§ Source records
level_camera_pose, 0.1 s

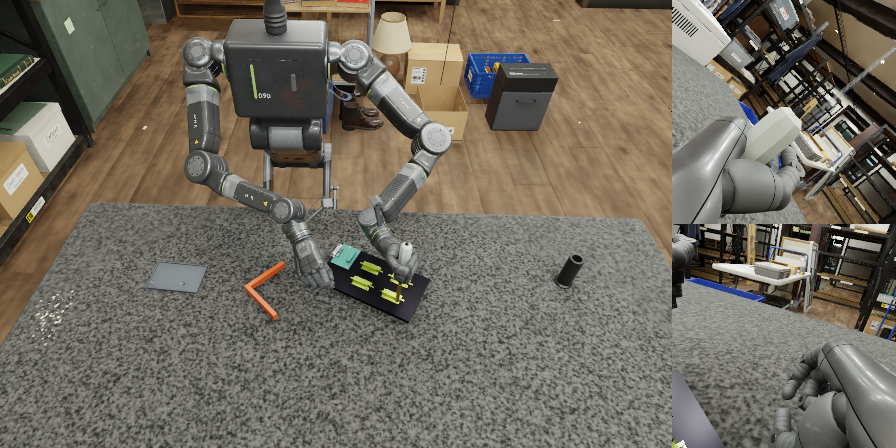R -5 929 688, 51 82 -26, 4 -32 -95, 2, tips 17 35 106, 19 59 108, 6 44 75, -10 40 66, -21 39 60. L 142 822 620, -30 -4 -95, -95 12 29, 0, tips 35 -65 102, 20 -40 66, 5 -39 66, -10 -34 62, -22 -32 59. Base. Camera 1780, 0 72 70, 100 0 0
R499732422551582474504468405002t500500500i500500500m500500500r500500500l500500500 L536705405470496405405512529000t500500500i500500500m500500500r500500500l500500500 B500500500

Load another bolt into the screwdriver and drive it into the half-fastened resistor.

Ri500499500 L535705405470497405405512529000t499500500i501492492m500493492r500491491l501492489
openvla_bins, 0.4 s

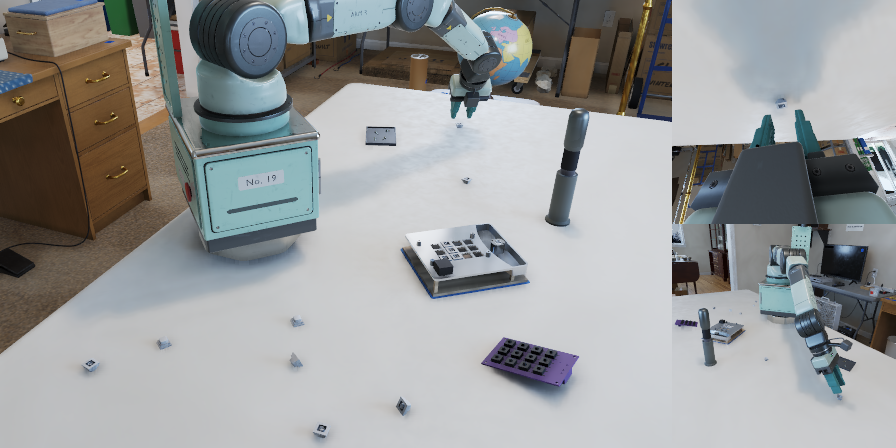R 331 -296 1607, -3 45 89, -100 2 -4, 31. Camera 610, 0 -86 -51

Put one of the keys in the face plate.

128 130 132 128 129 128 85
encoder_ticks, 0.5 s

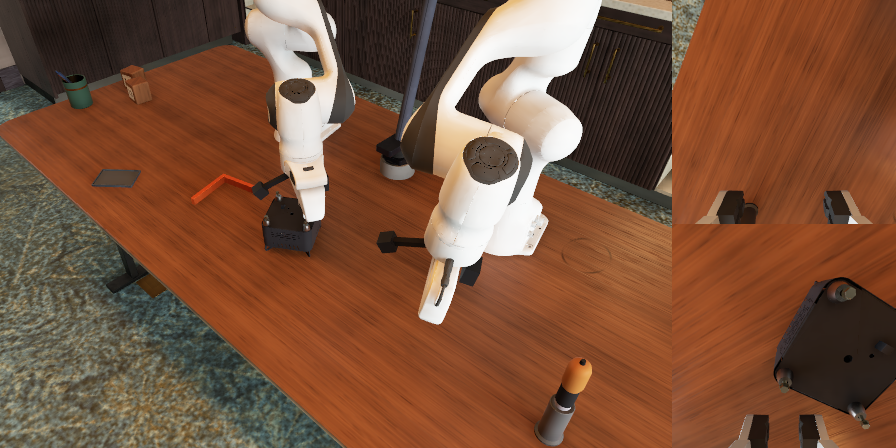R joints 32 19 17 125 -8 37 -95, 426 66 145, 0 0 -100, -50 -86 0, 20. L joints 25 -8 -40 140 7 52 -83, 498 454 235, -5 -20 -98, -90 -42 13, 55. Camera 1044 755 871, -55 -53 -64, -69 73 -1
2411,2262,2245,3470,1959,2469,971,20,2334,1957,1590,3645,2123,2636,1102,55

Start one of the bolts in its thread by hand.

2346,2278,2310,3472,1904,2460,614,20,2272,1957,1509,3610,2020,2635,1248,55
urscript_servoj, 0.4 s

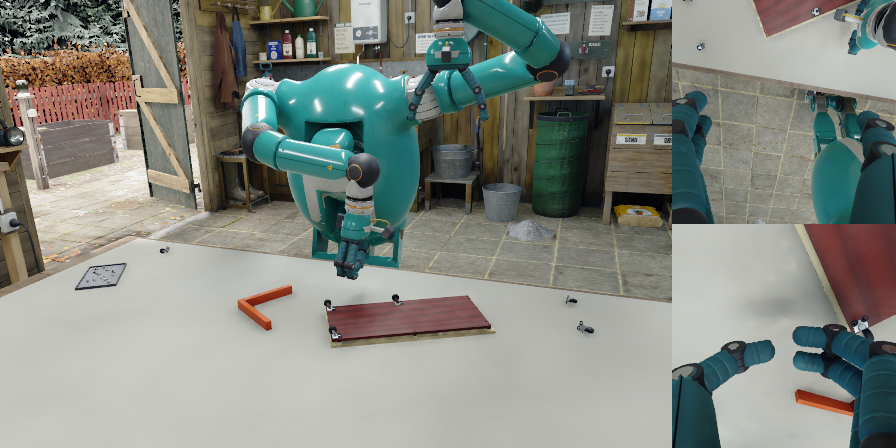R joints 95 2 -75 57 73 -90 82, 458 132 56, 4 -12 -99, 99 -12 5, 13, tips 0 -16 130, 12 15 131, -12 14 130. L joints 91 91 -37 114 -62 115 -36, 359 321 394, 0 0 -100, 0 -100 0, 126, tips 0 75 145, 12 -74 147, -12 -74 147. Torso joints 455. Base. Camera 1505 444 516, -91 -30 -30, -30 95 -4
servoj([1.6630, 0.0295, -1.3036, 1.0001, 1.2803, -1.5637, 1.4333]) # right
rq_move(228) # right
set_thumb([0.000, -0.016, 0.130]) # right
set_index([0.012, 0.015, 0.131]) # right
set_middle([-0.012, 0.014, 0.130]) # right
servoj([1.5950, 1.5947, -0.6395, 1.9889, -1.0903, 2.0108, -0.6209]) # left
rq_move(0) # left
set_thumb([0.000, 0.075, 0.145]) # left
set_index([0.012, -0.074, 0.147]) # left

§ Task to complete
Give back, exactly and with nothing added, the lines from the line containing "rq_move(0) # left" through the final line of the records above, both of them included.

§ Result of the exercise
rq_move(0) # left
set_thumb([0.000, 0.075, 0.145]) # left
set_index([0.012, -0.074, 0.147]) # left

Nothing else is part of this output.